Research Description
Dr. Burelle's research program aims to advance the understanding of the complex mechanisms linking mitochondrial biology to health and disease susceptibility. He has received uninterrupted funding from, the Canadian Institutes and Health Research (CIHR) and the Natural Sciences and Engineering Research Council of Canada (NSERC) for more than a decade. He has published more than 60 articles cited more than 6500 times. His laboratory has developed a broad array of methods to assess multiple facets mitochondrial function (respiration, ROS dynamics, Ca2+ regulation, and cell death signalling) in vitro isolated organelles and permeabilized cells, or in situ in intact cells and organs.
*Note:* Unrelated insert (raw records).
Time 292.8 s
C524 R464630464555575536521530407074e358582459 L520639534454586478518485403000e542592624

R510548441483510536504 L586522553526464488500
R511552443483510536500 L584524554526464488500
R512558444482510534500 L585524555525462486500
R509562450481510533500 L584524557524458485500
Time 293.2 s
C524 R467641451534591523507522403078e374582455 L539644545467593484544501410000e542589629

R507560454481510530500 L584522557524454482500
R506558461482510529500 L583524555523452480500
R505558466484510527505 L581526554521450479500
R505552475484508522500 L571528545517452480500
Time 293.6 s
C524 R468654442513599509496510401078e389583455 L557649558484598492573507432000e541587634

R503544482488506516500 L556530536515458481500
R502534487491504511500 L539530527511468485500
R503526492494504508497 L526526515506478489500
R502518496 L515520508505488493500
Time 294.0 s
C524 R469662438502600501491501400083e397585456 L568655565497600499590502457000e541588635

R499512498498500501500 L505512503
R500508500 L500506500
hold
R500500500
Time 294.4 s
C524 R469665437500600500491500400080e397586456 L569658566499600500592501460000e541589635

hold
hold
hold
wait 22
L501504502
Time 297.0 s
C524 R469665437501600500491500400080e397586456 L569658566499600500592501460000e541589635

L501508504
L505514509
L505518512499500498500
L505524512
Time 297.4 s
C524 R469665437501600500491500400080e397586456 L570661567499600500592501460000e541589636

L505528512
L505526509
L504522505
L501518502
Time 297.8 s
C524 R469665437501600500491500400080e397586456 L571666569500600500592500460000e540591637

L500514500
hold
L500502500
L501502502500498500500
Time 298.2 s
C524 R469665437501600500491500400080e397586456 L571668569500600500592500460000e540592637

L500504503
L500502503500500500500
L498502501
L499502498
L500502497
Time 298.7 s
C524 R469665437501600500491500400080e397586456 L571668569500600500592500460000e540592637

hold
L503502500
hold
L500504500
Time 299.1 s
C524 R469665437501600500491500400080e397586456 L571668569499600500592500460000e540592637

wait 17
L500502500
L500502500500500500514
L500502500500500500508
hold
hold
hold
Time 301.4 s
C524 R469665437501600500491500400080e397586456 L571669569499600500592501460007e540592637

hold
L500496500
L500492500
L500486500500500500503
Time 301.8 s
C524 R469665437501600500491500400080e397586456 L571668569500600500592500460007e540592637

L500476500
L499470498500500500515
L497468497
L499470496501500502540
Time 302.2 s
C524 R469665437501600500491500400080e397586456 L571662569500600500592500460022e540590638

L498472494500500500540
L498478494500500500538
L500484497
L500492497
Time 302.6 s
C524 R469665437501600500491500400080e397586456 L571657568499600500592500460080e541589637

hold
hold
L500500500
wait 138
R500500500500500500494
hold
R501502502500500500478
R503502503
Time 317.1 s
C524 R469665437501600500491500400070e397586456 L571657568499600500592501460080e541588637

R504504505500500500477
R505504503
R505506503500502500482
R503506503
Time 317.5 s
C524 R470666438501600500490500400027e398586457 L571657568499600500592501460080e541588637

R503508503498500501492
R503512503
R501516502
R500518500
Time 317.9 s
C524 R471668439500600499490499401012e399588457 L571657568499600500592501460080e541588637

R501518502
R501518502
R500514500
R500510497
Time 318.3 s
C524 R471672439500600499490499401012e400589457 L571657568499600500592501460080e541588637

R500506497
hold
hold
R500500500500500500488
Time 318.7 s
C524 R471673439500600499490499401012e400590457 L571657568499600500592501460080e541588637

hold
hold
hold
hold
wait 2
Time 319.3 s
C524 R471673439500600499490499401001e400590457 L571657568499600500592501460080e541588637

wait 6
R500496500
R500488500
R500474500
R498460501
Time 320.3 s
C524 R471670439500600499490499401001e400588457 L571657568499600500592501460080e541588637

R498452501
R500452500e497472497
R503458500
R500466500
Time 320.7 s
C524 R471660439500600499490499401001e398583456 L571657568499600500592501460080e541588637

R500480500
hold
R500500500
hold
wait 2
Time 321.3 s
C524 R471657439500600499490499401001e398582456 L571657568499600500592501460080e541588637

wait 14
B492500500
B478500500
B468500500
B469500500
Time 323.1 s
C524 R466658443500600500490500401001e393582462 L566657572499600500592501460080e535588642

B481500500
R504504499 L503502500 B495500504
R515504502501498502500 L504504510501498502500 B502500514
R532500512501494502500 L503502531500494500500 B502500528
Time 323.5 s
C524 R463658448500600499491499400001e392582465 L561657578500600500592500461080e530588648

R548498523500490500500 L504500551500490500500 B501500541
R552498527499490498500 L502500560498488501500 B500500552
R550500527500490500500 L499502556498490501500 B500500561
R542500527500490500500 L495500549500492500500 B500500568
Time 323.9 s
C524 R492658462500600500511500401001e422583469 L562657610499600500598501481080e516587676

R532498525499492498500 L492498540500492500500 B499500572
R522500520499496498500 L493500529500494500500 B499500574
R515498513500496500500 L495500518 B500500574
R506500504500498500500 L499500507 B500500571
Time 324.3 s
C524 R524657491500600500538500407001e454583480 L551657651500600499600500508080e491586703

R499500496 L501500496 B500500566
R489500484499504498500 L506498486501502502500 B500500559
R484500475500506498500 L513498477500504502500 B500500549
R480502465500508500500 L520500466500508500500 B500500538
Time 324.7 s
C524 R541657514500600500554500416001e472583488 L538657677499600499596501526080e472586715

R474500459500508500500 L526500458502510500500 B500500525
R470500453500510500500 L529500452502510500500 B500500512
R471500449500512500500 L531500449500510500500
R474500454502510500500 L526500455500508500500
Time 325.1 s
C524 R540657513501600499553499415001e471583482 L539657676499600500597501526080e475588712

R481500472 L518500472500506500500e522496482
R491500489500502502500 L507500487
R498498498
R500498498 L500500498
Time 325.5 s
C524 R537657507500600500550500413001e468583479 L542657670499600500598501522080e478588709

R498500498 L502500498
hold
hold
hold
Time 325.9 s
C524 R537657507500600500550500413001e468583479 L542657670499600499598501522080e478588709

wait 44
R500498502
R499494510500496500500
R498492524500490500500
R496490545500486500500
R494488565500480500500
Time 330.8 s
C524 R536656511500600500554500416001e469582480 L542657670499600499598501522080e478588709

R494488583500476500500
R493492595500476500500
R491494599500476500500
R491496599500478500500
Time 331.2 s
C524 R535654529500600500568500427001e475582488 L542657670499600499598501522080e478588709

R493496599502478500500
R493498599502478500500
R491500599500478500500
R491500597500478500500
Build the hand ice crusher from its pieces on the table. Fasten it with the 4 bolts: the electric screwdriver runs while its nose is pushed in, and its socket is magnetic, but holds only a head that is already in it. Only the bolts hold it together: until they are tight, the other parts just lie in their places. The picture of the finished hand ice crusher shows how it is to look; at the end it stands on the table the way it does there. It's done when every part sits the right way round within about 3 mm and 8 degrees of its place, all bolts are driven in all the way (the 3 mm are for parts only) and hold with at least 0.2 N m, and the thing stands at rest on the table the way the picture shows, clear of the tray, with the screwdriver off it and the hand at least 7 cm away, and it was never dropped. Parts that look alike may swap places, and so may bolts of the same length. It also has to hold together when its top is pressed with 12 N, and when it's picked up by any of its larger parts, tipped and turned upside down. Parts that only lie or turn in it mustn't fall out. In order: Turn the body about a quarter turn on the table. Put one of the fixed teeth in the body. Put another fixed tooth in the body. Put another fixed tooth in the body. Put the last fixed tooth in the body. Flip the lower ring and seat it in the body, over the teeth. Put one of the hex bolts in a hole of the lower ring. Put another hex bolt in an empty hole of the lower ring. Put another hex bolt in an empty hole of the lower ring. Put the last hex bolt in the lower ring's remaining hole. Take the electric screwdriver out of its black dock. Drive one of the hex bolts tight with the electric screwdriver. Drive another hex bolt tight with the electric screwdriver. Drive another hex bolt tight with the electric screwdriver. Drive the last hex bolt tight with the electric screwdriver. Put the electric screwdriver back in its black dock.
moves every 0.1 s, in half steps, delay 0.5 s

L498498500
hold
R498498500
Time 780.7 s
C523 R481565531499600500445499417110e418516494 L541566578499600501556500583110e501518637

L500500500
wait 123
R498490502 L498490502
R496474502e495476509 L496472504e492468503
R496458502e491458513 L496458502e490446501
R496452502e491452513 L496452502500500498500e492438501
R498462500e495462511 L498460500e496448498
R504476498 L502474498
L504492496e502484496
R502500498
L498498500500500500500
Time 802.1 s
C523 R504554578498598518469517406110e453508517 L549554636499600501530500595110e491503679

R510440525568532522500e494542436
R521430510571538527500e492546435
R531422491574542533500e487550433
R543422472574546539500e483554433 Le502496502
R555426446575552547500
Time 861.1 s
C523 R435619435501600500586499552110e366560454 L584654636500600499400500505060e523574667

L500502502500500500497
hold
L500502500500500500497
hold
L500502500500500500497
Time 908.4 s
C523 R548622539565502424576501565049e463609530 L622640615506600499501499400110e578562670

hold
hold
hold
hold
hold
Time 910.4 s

These approaches have been used not only in basic studies using animal models, but also in tissues from patients in the context of translational research. His laboratory also studies mitochondrial quality control mechanisms both in vitro with biochemical and confocal imaging approaches, and in vivo  with quantitative electron microscopy and mitophagy reporter proteins. Overall, this enables his laboratory to tackle several questions related to mitochondria at multiple levels of biological complexity.
Dr. Ryan Mailloux, PhD
Department of Biochemistry
Assistant Professor
Mitochondrial Redox Biology Laboratory
Memorial University, St. Johns, Newfoundland
 
Research Description
Dr. Mailloux's research interests include defining the function of redox signals in regulating mitochondrial ROS release, characterization of the velocity for ROS release from the potential 12 sites of production, and the contribution of mitochondrial antioxidant defenses in the clearance of cellular ROS. His lab is currently invested in fully characterizing the function of protein S-glutathionylation in controlling mitochondrial bioenergetics and the role these redox signals play in 1) regulating whole body energy metabolism, 2) the adaptation of muscle to exercise, 3) controlling ROS release from the 12 sites of production in liver and cardiac tissue. Dr. Mailloux's research also focuses on the function of transhydrogenase in clearing ROS formed in the cytoplasm and the potential implication of mitochondria in degrading cellular redox signals generated by cytoplasmic ROS producers like NADPH oxidase. Finally, his work is also invested in ascertaining which high velocity sites for ROS release from mitochondria contribute to the development of heart disease and reperfusion injury to the myocardium.